= Juan Mosquera (athlete) =

Panamanian long jumper

Juan Roso Mosquera Prado (born 29 January 1994) is a Panamanian long jumper and triple jumper.

He hails from Coclé. In age-specific competitions, he had success in regional Central American competitions. He finished fifth in the long jump, pool A (13th total) at the 2010 Youth Olympic Games, and at the 2011 World Youth Championships he finished sixth while not reaching the final of the triple jump competition. His three gold medals at the 2011 CODICADER Games were also noted by the Panamanian media, in addition to a championship record with a "15-metre jump" in the triple jump. His official personal bests as a U18 athlete were 7.34 metres and 14.59 metres respectively.

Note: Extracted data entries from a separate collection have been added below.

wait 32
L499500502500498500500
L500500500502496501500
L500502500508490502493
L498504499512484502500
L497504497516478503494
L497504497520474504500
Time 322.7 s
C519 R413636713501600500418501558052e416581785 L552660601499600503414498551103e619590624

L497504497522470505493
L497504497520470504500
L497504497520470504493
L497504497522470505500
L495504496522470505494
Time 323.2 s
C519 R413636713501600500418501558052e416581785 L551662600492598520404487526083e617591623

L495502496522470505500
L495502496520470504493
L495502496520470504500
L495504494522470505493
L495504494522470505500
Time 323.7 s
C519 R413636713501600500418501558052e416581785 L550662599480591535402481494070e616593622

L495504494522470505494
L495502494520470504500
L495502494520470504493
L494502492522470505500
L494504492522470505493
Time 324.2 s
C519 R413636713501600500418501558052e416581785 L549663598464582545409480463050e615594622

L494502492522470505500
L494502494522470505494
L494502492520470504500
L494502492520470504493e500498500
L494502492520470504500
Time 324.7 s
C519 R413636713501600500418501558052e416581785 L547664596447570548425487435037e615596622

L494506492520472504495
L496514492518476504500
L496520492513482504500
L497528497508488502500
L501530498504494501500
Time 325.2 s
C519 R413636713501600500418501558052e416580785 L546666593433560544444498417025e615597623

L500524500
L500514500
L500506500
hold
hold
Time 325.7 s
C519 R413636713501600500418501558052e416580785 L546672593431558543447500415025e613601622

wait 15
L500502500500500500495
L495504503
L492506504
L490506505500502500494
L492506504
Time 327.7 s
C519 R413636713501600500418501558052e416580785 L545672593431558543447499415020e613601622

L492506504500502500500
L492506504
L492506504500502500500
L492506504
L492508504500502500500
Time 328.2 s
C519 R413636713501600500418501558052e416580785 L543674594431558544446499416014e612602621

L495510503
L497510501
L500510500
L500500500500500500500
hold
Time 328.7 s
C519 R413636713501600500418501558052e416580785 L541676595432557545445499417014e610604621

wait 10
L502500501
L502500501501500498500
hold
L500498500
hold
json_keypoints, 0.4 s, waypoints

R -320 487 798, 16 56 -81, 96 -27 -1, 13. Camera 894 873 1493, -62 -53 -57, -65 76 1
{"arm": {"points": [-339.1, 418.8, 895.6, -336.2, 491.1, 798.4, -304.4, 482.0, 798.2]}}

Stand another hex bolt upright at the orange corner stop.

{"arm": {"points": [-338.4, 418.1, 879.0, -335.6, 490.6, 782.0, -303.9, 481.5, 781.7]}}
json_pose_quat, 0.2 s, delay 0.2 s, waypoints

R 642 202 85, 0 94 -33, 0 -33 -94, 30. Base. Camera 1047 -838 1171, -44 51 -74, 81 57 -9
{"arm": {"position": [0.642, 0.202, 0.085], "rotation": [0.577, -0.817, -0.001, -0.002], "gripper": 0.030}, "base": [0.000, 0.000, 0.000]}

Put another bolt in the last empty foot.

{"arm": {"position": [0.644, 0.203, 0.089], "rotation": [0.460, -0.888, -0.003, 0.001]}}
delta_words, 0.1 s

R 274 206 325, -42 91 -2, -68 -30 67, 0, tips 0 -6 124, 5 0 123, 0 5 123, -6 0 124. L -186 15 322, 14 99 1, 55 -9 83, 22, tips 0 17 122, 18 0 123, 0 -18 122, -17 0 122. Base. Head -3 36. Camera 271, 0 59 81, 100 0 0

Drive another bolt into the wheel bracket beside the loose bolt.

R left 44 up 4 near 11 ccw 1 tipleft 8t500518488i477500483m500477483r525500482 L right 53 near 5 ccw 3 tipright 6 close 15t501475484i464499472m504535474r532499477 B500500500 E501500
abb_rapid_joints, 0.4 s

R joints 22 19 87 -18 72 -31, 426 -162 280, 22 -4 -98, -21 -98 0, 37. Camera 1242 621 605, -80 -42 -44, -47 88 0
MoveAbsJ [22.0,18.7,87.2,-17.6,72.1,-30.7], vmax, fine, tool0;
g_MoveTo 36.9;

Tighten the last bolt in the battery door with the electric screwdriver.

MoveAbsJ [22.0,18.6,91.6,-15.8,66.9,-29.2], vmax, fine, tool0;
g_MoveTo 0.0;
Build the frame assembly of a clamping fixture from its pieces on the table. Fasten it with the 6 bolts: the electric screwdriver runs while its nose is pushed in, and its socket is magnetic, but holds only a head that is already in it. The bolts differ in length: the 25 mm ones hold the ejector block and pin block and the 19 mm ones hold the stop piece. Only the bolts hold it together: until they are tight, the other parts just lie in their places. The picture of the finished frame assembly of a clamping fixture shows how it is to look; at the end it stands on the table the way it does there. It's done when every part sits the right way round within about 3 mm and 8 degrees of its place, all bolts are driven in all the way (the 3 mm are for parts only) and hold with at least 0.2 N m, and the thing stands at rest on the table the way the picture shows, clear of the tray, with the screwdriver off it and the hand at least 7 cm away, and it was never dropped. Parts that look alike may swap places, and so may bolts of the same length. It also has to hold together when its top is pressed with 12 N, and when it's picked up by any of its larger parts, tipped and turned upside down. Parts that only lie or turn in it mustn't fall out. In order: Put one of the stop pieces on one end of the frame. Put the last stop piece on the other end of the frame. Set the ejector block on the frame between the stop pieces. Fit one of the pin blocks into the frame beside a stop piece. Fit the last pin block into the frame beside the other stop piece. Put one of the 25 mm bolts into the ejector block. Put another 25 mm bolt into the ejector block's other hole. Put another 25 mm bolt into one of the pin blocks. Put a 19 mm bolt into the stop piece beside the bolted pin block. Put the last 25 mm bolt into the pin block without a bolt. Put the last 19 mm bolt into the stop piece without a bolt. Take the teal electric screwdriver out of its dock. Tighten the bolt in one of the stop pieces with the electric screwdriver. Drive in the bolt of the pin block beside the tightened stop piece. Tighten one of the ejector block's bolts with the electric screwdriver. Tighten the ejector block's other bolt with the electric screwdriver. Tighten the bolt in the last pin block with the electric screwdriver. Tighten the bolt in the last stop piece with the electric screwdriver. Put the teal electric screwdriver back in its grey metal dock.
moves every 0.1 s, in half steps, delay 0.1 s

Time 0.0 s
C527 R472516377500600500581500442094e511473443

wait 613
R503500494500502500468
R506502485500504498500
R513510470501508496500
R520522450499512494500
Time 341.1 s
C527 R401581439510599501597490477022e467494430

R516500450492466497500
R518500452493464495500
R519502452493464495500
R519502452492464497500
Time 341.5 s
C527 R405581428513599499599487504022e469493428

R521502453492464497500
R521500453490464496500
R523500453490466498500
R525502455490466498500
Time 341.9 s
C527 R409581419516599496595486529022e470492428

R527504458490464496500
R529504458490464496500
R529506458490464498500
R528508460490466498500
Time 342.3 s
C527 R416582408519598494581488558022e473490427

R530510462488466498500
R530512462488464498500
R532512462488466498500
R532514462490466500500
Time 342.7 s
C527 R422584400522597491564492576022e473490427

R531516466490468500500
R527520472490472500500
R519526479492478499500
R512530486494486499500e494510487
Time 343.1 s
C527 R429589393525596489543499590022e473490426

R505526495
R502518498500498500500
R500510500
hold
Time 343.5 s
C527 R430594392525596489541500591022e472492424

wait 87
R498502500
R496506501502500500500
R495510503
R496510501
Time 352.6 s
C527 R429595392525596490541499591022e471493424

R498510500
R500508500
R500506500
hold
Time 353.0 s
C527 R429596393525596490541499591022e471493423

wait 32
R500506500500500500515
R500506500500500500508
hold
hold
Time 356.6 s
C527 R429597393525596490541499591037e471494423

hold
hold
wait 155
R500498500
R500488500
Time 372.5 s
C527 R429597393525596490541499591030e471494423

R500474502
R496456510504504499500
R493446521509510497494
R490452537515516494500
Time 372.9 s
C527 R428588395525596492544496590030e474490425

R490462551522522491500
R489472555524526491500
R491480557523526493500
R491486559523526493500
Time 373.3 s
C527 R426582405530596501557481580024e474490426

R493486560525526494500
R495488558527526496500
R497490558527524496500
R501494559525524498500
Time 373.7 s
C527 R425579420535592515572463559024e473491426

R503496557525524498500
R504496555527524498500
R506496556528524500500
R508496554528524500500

As a senior athlete, Mosquera went on to win the gold medal at the 2012 Central American Championships, where he also earned a silver medal in the 4 x 100 metres relay and a 5th place in the triple jump. At the 2013 Central American Championships he took a relay gold, a long jump silver and a triple jump bronze. At the 2013 Central American Games he took the triple jump silver, as well as a long jump bronze behind compatriots Irving Saladino and Jhamal Bowen. Another Central American Championships in 2014 brought him a triple jump bronze and a 5th place in the relay. His last age-specific medal was the bronze medal at the 2014 South American Under-23 Championships. His personal best marks as a U20 athlete were 7.45 and 15.01 metres respectively, both achieved in 2013.

Mosquera won the 2015 Central American Championships and finished 7th at the 2015 South American Championships, took two gold medals at the 2016 Central American Championships (long jump and relay). Placing lowly in the triple jump at the 2016 Central American Championships, he bounced back in 2017 to jump 15.44 metres with no wind information in Panama City, then finish 8th at the 2017 Central American Championships, 5th at the 2017 Central American Games and 8th at the 2017 Bolivarian Games – the latter in a lifetime best of 15.04 metres.

In the long jump, he won a bronze medal at the 2017 Central American Championships, the gold medal at the 2018 Central American Championships in a lifetime best of 7.73 metres, and finished 8th at the 2018 Central American and Caribbean Games. After several years away from competition he returned with an 8th place at the 2021 Central American Championships.